We ran outside of the 121 Evac, jumped in his jeep, and laid rubber halfway out the gate.
12
Horsehead had fought back.
The rope around his wrists was frayed and bit sharply into the flesh of his forearm. He’d tried to rip himself free. Instead, he’d managed only to tear great gaps in his skin. Blood had flowed down his wrist and his hands and onto the small of his back where his wrists were tied. He’d kicked against the wall of the little hooch, too, despite the fact that his ankles—like his wrists—were bound together with rope that had been laced in intricate knots.
And he’d been gagged. With a wool scarf and cotton stuffed into his mouth.
Like Moretti.
Maybe the similarities were coincidental. Maybe the Seven Dragons had nothing to do with this crime. Maybe. I knelt next to Horsehead’s body. The single bare bulb overhead had been switched on but I needed more illumination. I used my army-issue flashlight.
Last night, Horsehead had been spotted at the White Crane Hotel, policing up Jessica Tidwell. Then he had ended up here, in this dark and crowded neighborhood of Itaewon, in this tiny hooch rented by the hour, face down in his own vomit, his hands and feet bound, his body stabbed so many times that he looked like pulverized goose liver.
And
where was Jessica Tidwell?
The old woman who owned the hooch was in tears. A gaggle of KNPs surrounded her, shooting questions at her. Her wrinkled face was smeared with moisture, and she kept repeating over and over again. “Na moolah. Chinja moolah.” I don’t know. I really don’t know.
What the old woman didn’t know was who the people were who’d brought in Horsehead.
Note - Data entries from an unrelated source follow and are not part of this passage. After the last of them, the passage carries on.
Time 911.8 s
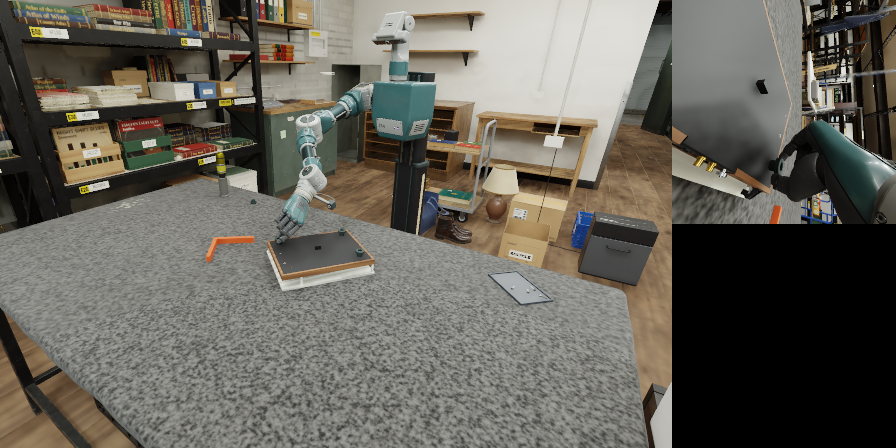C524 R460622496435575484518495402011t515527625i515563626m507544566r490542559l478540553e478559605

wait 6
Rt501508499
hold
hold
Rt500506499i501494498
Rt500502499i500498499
“He was drunk,” she’d told us through sobs. “Two men were carrying him. They said they wanted a room so he could sleep it off. They paid me in advance and carried him to the room and laid him down and left him there. They said some women would be along to check on him and make him comfortable and I should let them in and they’d take care of him.”
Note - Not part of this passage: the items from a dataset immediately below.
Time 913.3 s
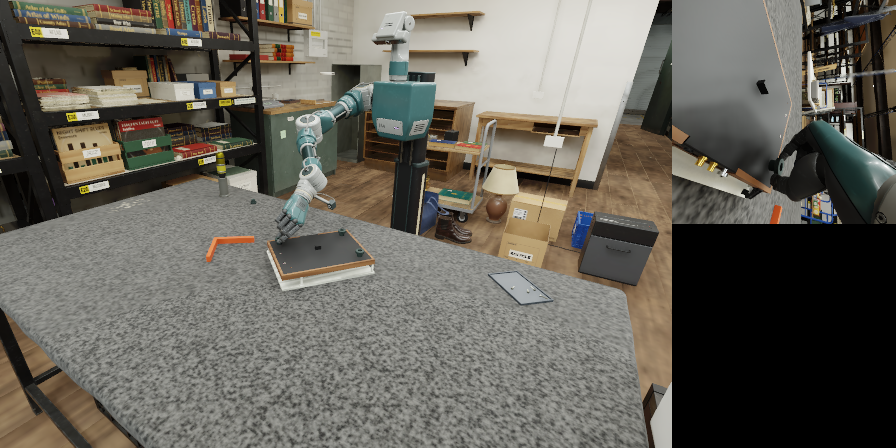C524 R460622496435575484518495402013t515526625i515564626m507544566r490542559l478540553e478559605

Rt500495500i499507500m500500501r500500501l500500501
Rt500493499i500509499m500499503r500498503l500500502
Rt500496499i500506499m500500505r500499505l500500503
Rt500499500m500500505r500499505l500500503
She hadn’t recognized the men, had never seen them before. But they were Korean men, well into middle age, and they wore workingmen’s clothes as if they’d just come from some sort of job in a warehouse or a factory. And the women had shuffled in immediately after the men left. The landlady hadn’t paid much attention because by then she was watching Chonwon Diary, a popular prime-time soap opera. Her favorite show, she added. But there were three women and each wore some sort of jacket or shawl with a hood; she hadn’t seen their faces.
“Did they carry weapons?” one of the cops asked.
She didn’t know. She hadn’t looked. If they did they weren’t carrying them in their hands where she could see.
“Was there much noise?”
Not much. Some moaning. But she’d had drunks sleep it off in the rooms she rented before and they were never quiet, so she hadn’t paid attention. Except for the pounding on the wall. For a second there, she thought the drunken man was going to kick the house down but the women managed to get him under control.
“When did the women leave?”
She wasn’t sure. After her program was over she realized that all was quiet down the hall. But she hadn’t gone to look. It was late so she locked the outer gate and went to sleep. She believed the women had already left because she didn’t hear any footsteps pounding down the hallway during the night and no one had called for her to unlock the front gate.